The issue Eze cannot avoid is one of authority. While Vera and Marechera, both critics of Mugabe’s power abuses, are cast here as the moral conscience of the nation, Eze, who is a Nigerian living in Chicago, self-consciously quotes J. M. Coetzee, the piercing interrogator of the human conscience: ‘Where is my heart in all of this?’ (p.144). Vera’s unflinching confrontation with the Gukurahundi atrocities she never personally witnessed, facilitated by her belief that ‘stories do not belong to individuals; they belong to communities. They belong to humanity’ (p.90), lends Eze a poetic license as well as ‘mnemonic devices’ to ‘re-remember’ a painful history. His answer is to place Zimbabwean history in a clearly trans-national context, linking it (through characters such as Biko and Equiano) with South Africa’s apartheid, the Nigerian-Biafran War, and even the Jewish Holocaust. Emphasising that ‘the injustice done to one person is done to all’ (p.90), Eze embraces the cosmopolitan idea of universal responsibility (as opposed to national unity) that has been increasingly on the fore-front of progressive political thought. The Africa he imagines creates its idea of progress by borrowing selectively from all the world’s cultures, rather than remaining closed in its own “tradition” – as the character of Mugabe would have it, when he cries, in one of the novel’s lighter moments, that “YouTube [is]the instrument of white magic propaganda” (p.31). On the contrary, internet is hailed here as a weapon of democracy in a country where media cannot operate freely.
The Trial of Robert Mugabe falls short of both Vera’s lyricism and Marechera’s subversive wit, falling rather too easily to sentimentality that dampens the narrative’s poignancy. It is also hard to imagine Marechera, this gad-fly of Zimbabwean nationalism, who heckled Mugabe on the eve of Independence in 1979, to address the disgraced dictator ‘Sir’ and ‘Your Excellency’.

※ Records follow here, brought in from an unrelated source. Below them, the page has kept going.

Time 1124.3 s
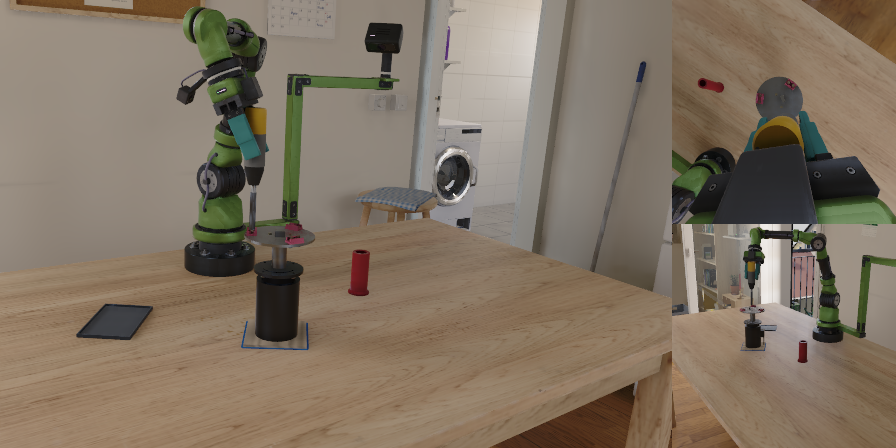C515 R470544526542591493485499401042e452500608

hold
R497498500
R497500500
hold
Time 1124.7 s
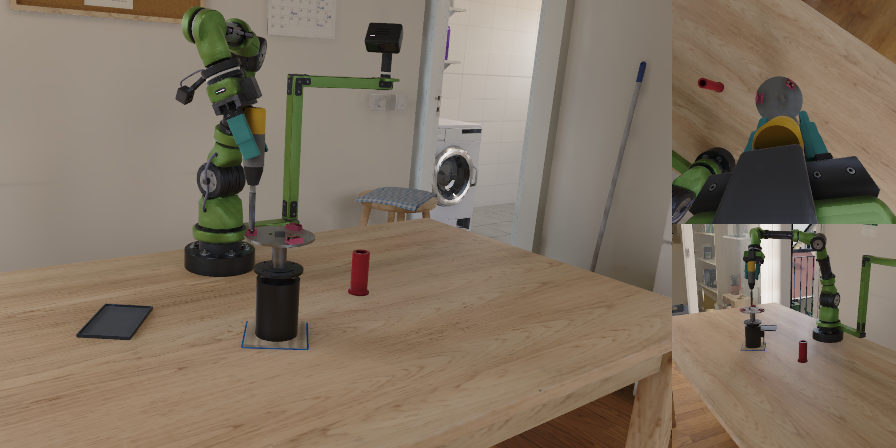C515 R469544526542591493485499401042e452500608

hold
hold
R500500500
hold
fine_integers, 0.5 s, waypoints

Nevertheless, the service of The Trial of Robert Mugabe to Zimbabwe’s collective healing should not be undervalued. The scenario of the novel is as urgent as it is sceptical. Zimbabwe’s new unity government has just unveiled an ‘Organ for National Healing, Reconciliation and Integration’ (ONHRI); at the same time, some victims have expressed concern they will never see justice or compensation. Perpetrators of state-sponsored violence continue to be at large, and victims have seen no compensation.

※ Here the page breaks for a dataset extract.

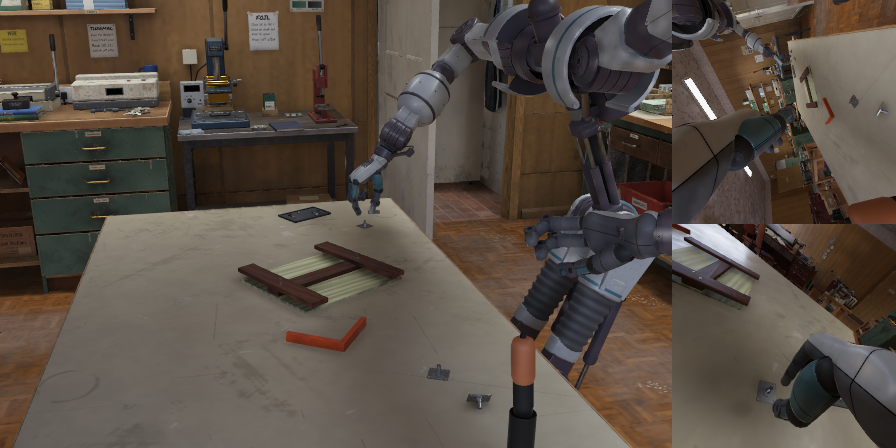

Prime Minister Morgan Tsvangirai, who has himself been severely beaten by members of President Robert Mugabe’s security forces, has stressed that he was ‘not just saying – forgive, heal and reconcile’. But he said ‘justice needs forgiveness… and if we do retributive justice, the danger is that we may slide back’ towards violence. Since Mugabe agreed to a power-sharing agreement in September last year, it is unlikely to see him tried in The Hague alongside the likes of Radovan Karadzic and Charles Taylor. Chielo Zona Eze’s The Trial of Robert Mugabe might thus be the only trial Mugabe is ever called on to stand.